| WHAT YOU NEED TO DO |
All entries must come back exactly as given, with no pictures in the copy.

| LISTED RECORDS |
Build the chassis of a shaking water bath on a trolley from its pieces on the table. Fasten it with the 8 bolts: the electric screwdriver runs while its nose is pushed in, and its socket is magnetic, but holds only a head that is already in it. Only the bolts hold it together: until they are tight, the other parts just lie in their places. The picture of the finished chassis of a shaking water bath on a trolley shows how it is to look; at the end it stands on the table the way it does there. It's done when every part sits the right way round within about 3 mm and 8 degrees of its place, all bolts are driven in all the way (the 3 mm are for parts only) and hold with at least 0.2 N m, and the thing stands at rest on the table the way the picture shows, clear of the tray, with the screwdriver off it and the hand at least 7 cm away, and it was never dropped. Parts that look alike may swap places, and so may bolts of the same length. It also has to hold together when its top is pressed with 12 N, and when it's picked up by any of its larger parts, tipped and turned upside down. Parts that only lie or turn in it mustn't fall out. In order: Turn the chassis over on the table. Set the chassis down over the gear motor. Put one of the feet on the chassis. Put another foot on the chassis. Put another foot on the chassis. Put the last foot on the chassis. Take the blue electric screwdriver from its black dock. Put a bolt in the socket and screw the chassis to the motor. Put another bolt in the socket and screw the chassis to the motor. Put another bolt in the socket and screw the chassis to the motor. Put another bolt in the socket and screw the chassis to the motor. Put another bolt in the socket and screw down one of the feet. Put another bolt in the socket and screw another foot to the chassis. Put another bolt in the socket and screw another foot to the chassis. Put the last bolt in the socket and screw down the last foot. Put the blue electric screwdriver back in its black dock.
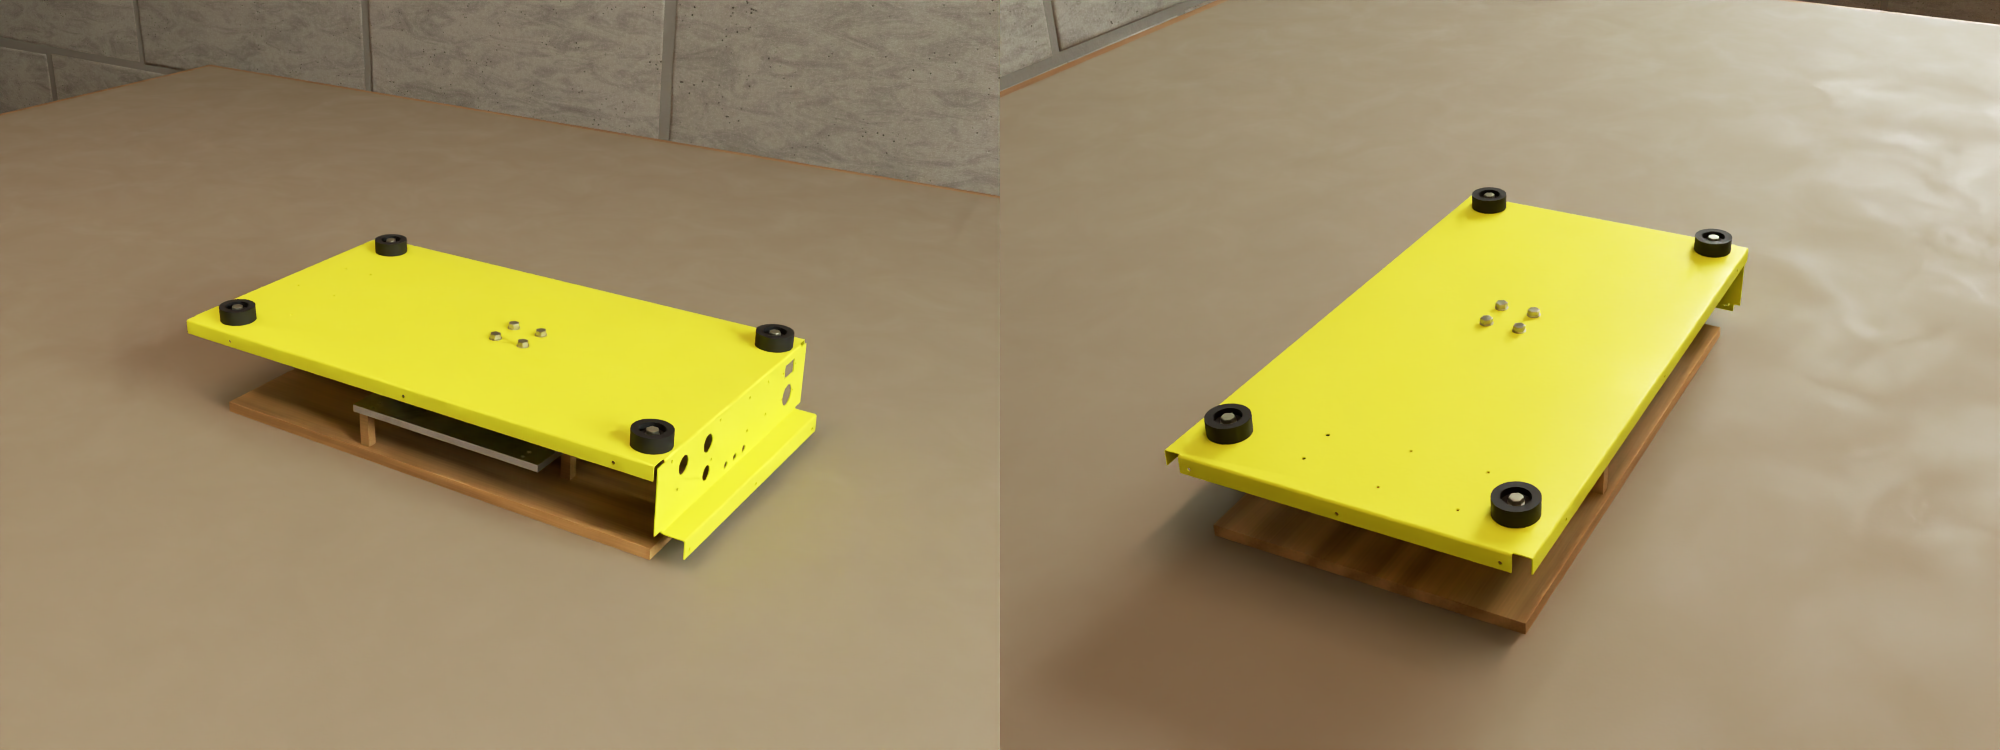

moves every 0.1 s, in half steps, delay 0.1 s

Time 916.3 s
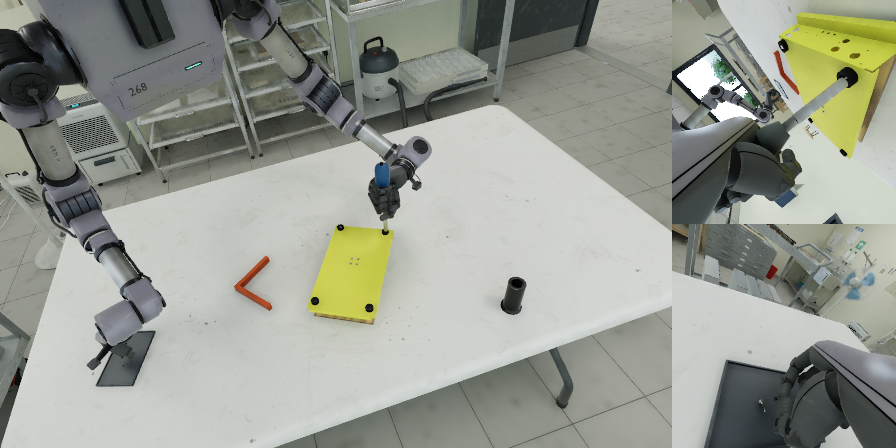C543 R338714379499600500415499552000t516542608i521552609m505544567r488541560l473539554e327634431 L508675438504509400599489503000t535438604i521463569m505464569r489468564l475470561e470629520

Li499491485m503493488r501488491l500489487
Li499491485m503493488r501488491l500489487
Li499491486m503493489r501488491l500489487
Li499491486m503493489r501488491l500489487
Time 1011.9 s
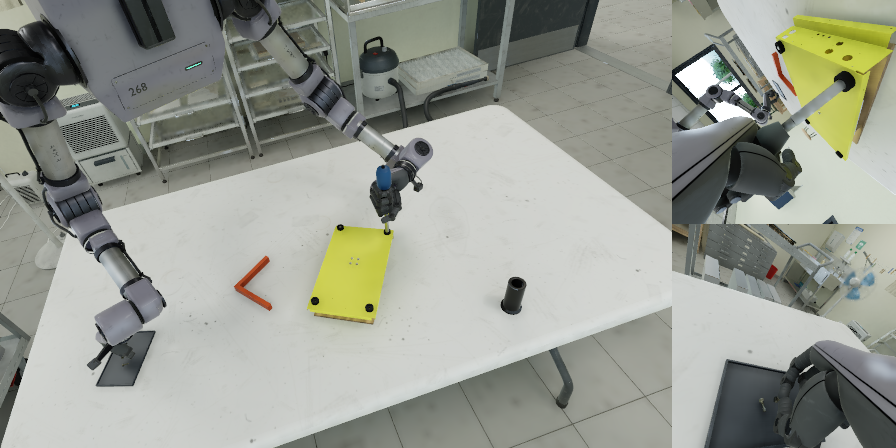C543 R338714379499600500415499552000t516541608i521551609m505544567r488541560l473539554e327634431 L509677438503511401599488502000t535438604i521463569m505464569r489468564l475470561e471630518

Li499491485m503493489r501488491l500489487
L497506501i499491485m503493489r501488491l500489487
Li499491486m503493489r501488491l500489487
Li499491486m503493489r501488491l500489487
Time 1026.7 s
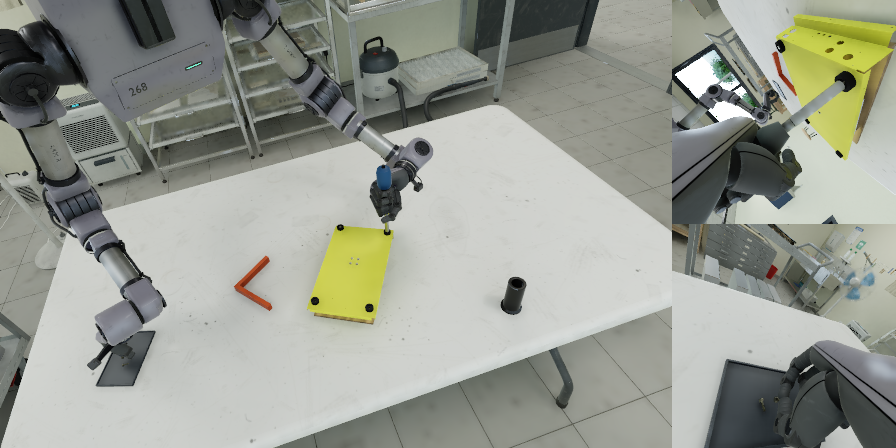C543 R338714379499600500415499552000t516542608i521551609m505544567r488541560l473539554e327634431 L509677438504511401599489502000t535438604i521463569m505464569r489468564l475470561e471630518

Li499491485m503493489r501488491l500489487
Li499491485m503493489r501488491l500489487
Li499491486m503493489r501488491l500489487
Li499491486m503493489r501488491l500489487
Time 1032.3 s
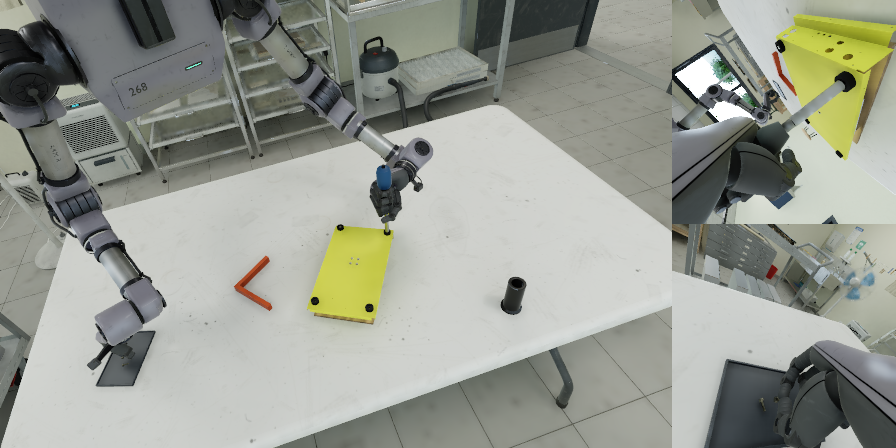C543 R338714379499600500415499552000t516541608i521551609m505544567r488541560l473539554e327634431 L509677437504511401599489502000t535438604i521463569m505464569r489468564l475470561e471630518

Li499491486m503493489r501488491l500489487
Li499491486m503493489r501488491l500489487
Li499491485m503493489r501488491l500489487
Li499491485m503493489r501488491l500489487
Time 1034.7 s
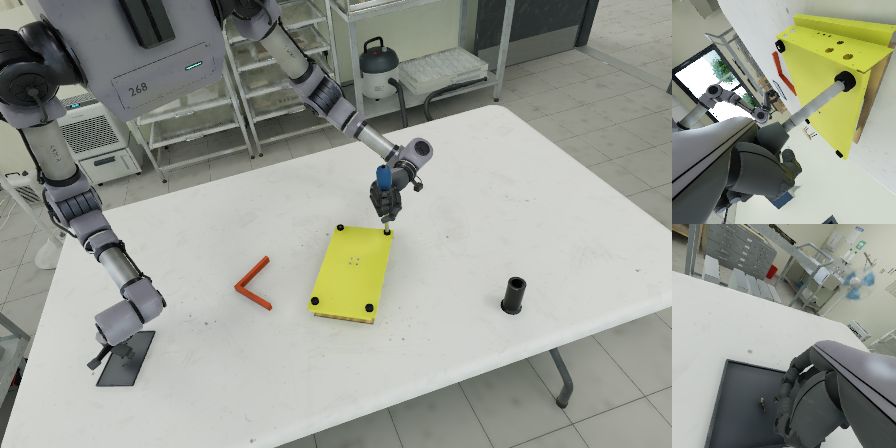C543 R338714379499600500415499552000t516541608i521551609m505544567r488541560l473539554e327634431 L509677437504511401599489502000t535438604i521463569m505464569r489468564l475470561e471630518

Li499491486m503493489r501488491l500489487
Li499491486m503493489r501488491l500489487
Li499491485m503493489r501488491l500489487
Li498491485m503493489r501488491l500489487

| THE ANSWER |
Build the chassis of a shaking water bath on a trolley from its pieces on the table. Fasten it with the 8 bolts: the electric screwdriver runs while its nose is pushed in, and its socket is magnetic, but holds only a head that is already in it. Only the bolts hold it together: until they are tight, the other parts just lie in their places. The picture of the finished chassis of a shaking water bath on a trolley shows how it is to look; at the end it stands on the table the way it does there. It's done when every part sits the right way round within about 3 mm and 8 degrees of its place, all bolts are driven in all the way (the 3 mm are for parts only) and hold with at least 0.2 N m, and the thing stands at rest on the table the way the picture shows, clear of the tray, with the screwdriver off it and the hand at least 7 cm away, and it was never dropped. Parts that look alike may swap places, and so may bolts of the same length. It also has to hold together when its top is pressed with 12 N, and when it's picked up by any of its larger parts, tipped and turned upside down. Parts that only lie or turn in it mustn't fall out. In order: Turn the chassis over on the table. Set the chassis down over the gear motor. Put one of the feet on the chassis. Put another foot on the chassis. Put another foot on the chassis. Put the last foot on the chassis. Take the blue electric screwdriver from its black dock. Put a bolt in the socket and screw the chassis to the motor. Put another bolt in the socket and screw the chassis to the motor. Put another bolt in the socket and screw the chassis to the motor. Put another bolt in the socket and screw the chassis to the motor. Put another bolt in the socket and screw down one of the feet. Put another bolt in the socket and screw another foot to the chassis. Put another bolt in the socket and screw another foot to the chassis. Put the last bolt in the socket and screw down the last foot. Put the blue electric screwdriver back in its black dock.

moves every 0.1 s, in half steps, delay 0.1 s

Time 916.3 s
C543 R338714379499600500415499552000t516542608i521552609m505544567r488541560l473539554e327634431 L508675438504509400599489503000t535438604i521463569m505464569r489468564l475470561e470629520

Li499491485m503493488r501488491l500489487
Li499491485m503493488r501488491l500489487
Li499491486m503493489r501488491l500489487
Li499491486m503493489r501488491l500489487
Time 1011.9 s
C543 R338714379499600500415499552000t516541608i521551609m505544567r488541560l473539554e327634431 L509677438503511401599488502000t535438604i521463569m505464569r489468564l475470561e471630518

Li499491485m503493489r501488491l500489487
L497506501i499491485m503493489r501488491l500489487
Li499491486m503493489r501488491l500489487
Li499491486m503493489r501488491l500489487
Time 1026.7 s
C543 R338714379499600500415499552000t516542608i521551609m505544567r488541560l473539554e327634431 L509677438504511401599489502000t535438604i521463569m505464569r489468564l475470561e471630518

Li499491485m503493489r501488491l500489487
Li499491485m503493489r501488491l500489487
Li499491486m503493489r501488491l500489487
Li499491486m503493489r501488491l500489487
Time 1032.3 s
C543 R338714379499600500415499552000t516541608i521551609m505544567r488541560l473539554e327634431 L509677437504511401599489502000t535438604i521463569m505464569r489468564l475470561e471630518

Li499491486m503493489r501488491l500489487
Li499491486m503493489r501488491l500489487
Li499491485m503493489r501488491l500489487
Li499491485m503493489r501488491l500489487
Time 1034.7 s
C543 R338714379499600500415499552000t516541608i521551609m505544567r488541560l473539554e327634431 L509677437504511401599489502000t535438604i521463569m505464569r489468564l475470561e471630518

Li499491486m503493489r501488491l500489487
Li499491486m503493489r501488491l500489487
Li499491485m503493489r501488491l500489487
Li498491485m503493489r501488491l500489487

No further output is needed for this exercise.